Time to be Thoughtful about Interest Rates

By Paul Daneshrad, StarPoint Properties L.L.C.

There is no question that commercial real estate values have increased over the past 12 months. But how has this happened?

There is no question that commercial real estate values have increased over the past 12 months. But how has this happened? Have cap rates dropped and values increased because operating fundamentals have improved? Have rents increased dramatically or have your occupancy levels improved fundamentally? Is your 85 percent occupied shopping center now resting at 95 percent occupancy? The answer, amongst most of the property types in most regions, is a resounding ‘no.’

The correct answer lies in interest rates.
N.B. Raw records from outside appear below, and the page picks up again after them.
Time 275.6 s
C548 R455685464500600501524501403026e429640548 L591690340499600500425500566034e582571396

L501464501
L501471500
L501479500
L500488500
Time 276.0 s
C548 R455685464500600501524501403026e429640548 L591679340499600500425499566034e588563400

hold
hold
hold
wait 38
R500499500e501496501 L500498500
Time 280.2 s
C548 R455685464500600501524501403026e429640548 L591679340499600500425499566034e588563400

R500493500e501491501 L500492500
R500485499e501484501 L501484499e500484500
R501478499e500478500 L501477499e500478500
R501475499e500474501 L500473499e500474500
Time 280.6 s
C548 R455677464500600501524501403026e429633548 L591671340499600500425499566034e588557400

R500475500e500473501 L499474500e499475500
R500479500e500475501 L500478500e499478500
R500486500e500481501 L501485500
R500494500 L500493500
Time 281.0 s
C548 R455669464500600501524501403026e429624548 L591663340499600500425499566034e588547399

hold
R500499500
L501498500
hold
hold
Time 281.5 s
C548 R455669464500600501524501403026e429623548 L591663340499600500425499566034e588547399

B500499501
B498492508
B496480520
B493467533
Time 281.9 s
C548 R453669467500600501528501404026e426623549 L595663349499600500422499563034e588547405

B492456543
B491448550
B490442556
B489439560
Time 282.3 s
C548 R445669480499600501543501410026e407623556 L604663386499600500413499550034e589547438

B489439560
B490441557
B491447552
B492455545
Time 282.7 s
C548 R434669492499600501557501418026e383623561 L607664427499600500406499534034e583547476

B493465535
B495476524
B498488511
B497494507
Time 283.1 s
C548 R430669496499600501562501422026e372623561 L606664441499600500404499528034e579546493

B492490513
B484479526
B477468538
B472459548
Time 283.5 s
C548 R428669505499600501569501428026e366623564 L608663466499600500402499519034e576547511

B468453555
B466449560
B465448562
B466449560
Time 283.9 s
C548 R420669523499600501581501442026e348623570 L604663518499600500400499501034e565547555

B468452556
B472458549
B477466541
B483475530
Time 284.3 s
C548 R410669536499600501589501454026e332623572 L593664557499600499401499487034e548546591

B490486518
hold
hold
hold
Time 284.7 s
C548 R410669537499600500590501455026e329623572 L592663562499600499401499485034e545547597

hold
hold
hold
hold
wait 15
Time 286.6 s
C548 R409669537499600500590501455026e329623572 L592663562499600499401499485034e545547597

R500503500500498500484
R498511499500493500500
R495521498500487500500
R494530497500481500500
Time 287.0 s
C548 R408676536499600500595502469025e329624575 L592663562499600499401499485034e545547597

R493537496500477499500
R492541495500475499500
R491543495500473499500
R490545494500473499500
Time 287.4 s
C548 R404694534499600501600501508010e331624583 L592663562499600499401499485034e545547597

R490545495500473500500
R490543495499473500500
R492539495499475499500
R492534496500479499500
Rates have dropped, debt has come back and the cap rate frenzy has taken off again. Today, utilizing a strategy of buying long term assets with a short term financing strategy is not only a mistake, but is fundamentally un-sound. We have multiple indicators and data that say interest rates are going to rise — and rise quickly — over time.

The U.S. Treasury has been buying 70 percent of all of our government bonds for the past four months. Yes, a whopping 70 percent. Our debt is at unprecedented levels and growing at a current rate of $1.5 trillion a year, we have begun to monetize our debts because we want to keep interest rates artificially low… but for how long?

Be careful, be thoughtful and let’s not make the mistakes of years past.